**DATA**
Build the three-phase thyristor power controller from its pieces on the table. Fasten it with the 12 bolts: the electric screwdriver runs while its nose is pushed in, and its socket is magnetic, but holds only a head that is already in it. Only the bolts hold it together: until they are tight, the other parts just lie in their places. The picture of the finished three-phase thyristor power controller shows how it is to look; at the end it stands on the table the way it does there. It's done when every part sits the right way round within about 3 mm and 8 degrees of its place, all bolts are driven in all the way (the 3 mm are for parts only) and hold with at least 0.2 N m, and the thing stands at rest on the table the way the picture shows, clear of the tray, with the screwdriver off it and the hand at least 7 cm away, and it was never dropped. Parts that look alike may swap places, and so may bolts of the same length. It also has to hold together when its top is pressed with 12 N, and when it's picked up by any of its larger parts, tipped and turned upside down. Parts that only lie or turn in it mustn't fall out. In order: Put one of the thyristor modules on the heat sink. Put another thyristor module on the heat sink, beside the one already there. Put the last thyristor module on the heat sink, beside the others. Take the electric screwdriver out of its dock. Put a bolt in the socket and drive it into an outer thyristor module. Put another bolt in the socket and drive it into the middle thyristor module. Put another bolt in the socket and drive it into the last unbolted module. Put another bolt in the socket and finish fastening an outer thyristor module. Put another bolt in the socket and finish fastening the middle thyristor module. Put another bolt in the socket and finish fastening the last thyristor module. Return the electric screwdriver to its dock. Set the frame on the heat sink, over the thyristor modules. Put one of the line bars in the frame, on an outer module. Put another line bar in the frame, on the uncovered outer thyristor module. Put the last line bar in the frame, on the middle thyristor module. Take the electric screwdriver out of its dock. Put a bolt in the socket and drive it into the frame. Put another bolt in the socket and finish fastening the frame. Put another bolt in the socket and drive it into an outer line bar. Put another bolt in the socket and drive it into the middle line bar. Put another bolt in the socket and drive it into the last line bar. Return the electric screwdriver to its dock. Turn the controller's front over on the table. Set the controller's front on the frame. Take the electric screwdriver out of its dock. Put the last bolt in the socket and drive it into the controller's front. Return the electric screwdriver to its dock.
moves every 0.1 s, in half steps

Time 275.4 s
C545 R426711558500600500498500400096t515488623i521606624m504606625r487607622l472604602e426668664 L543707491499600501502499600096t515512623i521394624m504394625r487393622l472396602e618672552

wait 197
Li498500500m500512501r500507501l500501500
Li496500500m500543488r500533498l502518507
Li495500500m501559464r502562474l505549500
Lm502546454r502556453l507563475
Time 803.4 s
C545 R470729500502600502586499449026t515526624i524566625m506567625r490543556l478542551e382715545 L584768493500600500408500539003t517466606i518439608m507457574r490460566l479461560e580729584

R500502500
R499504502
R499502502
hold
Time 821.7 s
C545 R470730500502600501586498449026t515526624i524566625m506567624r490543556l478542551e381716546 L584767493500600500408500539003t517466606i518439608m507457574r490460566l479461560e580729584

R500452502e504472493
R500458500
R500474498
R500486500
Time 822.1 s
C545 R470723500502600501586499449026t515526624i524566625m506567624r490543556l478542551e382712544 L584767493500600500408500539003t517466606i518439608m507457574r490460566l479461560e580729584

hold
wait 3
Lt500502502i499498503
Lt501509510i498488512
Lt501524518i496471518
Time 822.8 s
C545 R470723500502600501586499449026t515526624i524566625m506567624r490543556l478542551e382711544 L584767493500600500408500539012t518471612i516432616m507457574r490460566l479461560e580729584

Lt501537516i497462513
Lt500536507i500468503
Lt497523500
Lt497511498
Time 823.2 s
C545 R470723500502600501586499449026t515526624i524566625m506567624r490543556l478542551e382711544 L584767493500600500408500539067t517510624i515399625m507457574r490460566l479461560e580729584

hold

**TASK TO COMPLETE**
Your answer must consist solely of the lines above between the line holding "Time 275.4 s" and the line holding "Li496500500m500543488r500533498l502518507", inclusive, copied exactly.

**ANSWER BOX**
Time 275.4 s
C545 R426711558500600500498500400096t515488623i521606624m504606625r487607622l472604602e426668664 L543707491499600501502499600096t515512623i521394624m504394625r487393622l472396602e618672552

wait 197
Li498500500m500512501r500507501l500501500
Li496500500m500543488r500533498l502518507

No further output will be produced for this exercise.